Here are a few of the follow on consequences. It means that God is still fully committed to the human race in our unfolding journey back to the bosom of the Father. It is not as though after the mission of the Son is concluded his full attention has shifted to other places and other races in this vast cosmos. Now the fortunes of God and humankind are inextricably intertwined - he is deeply interested in us, and knows our human condition thorough and through having experienced it at first hand.

It also means that heaven and earth are joined - the dividing wall between the two is now thin, and often crossed by the back and forth commerce of heavenly beings. Our prayers can reach up to the saints in heaven who convey our requests onwards, deeply interested as they are in what we are up to. Above all Jesus is now the junction box as it were of all Christian prayer. True Christian prayer is always Trinitarian prayer to the Father, through the Son, in the power of the Holy Spirit. By his Ascension Jesus becomes our great High Priest, seated at the right hand of the Father, who ever lives to make intercession for us. This role is bestowed on him by the Ascension.

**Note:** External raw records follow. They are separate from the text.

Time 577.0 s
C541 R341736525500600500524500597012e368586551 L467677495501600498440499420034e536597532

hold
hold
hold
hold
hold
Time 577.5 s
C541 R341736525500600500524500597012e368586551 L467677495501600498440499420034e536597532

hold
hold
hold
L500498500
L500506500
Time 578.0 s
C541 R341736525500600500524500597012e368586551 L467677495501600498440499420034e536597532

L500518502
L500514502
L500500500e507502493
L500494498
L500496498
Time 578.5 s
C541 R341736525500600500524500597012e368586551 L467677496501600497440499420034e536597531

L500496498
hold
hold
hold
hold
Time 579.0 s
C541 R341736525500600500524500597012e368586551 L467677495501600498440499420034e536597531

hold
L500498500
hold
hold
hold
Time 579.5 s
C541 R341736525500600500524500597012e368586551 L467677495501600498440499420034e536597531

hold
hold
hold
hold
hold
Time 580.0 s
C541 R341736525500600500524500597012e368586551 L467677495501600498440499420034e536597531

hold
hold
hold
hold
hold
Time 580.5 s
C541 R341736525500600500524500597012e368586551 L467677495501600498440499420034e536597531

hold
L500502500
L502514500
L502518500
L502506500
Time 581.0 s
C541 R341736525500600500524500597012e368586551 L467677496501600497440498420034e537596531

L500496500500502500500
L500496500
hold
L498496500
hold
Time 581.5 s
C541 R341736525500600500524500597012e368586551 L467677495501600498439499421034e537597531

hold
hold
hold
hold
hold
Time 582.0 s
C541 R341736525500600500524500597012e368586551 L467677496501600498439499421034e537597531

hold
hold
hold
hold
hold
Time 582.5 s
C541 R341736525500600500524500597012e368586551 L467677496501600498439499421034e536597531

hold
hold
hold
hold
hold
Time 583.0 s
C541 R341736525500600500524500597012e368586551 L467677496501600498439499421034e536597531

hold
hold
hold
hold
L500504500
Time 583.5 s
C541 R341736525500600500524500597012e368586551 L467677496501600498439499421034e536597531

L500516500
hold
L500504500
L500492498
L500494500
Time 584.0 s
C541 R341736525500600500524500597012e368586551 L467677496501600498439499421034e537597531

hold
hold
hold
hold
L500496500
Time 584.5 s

Yet most important of all the destinies of God and humankind have now been clearly stated. As Maximus the Confessor put it, God has modified his being, has put himself through a process of humanization, in order to be usefully and effectively with us, so that we can become one with him, united to him, can undergo a process of divinization. That means that we now have a high calling, which is to share in the divine nature, to take after God, to become like him. God has made it possible for us to modify our being, to become junior partners with God in our mode of being, to come home to the ground, source and goal of our being.

That doesn’t mean that we will become disembodied Spirits, pure beings dissociated from all our fleshly failings, cool, calm, utterly rational creatures, who have left behind all that is particular and peculiar to us. God likes us for our quirkiness, and our whimsicality, and the funny little features that make up each of our individual identities. C.S. Lewis got it right when he wrote:

Human life has always been lived on the edge of a precipice. Men propound mathematical theorems in beleaguered cities, conduct metaphysical arguments in condemned cells, make jokes on scaffolds, discuss the last new poem while advancing to the walls of Quebec, and comb their hair at Thermopylae. This is not panache: it is our nature.

And remember we will have spiritual bodies in the life of the world to come. In the Patristic Church there was much debate about what age we will all be in our risen bodies in the life of the world to come. The consensus was that we would be 30, the age at which Jesus began his ministry. So they too wanted to keep young and beautiful forever.

The American poet Walt Whitman wrote a famous poem called, I Sing the Body Electric in which he celebrated the very fleshiness of men and women’s bodies as one of the best things about being alive. I have called this sermon, I Sing the Body Ascended because in this wonderful salvation event we celebrate our eternal destiny as spiritual bodies living in intimate union with Jesus, our Divine and human Saviour.